What about evidence for a menthol ban preventing harm to youth? The respected nationally representative Monitoring the Future study found that past-month menthol and nonmenthol cigarette use by non-Hispanic black teens is now less than 1 percent. It’s fallen so low in recent years that “prevalence levels approach a floor effect.” Moreover, today’s Black adolescents use menthol cigarettes at lower levels than non-Black youth.  

A Better Way?

Given the high risk of unintended effects and the limited certainty of benefits, is a menthol ban our best plan? “It would be best if the government would think first in the direction of ‘how can we affirmatively help people make positive change?’” Weiss says. “Because prohibitions are hard and costly to enforce.”

The lack of authorized reduced-harm menthol or mint products is just part of the problem. Another is the FDA’s limited and ambivalent reduced-risk communications.

Weiss points to the FDA’s routine tweeting of its one-page list of 23 authorized e-cigarette products. At the bottom of the page is a disclaimer: Being authorized “does not mean that these products are safe nor are they ‘FDA approved.’ All tobacco products are harmful.”

“If you want a current menthol smoker who can’t completely quit to switch to a regulated reduced-harm product—how are they going to do that when you’re telling them that none of these products are safe?” says Weiss. “If it’s an unsafe product, why is that a better choice for me” than a tobacco-flavored cigarette or an illicit menthol one? 

Active promotion of reduced-harm menthol alternatives seems a sensible way to limit ban backfires.
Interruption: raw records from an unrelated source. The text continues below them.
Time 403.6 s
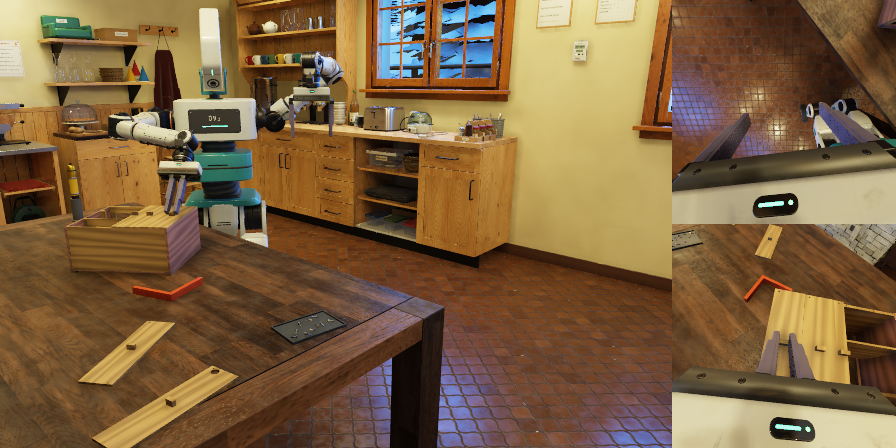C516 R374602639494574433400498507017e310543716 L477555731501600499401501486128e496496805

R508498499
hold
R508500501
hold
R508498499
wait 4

A rigorous laboratory study of adults who smoked menthol cigarettes daily found that menthol-flavored e-cigarettes outshone tobacco-flavored ones in reducing cigarette cravings—including urges to smoke for pleasure. According to the authors (affiliated with prominent universities), this is a known strong predictor of successful smoking cessation.

The practical path forward for advocates of an enforceable menthol cigarette ban is to actively promote harm reduction. “Encourage FDA to start authorizing menthol e-cigarettes, among other things, so that these smokers would have something to switch to,” says Weiss. “And to make it more likely that a menthol ban could withstand a legal challenge.”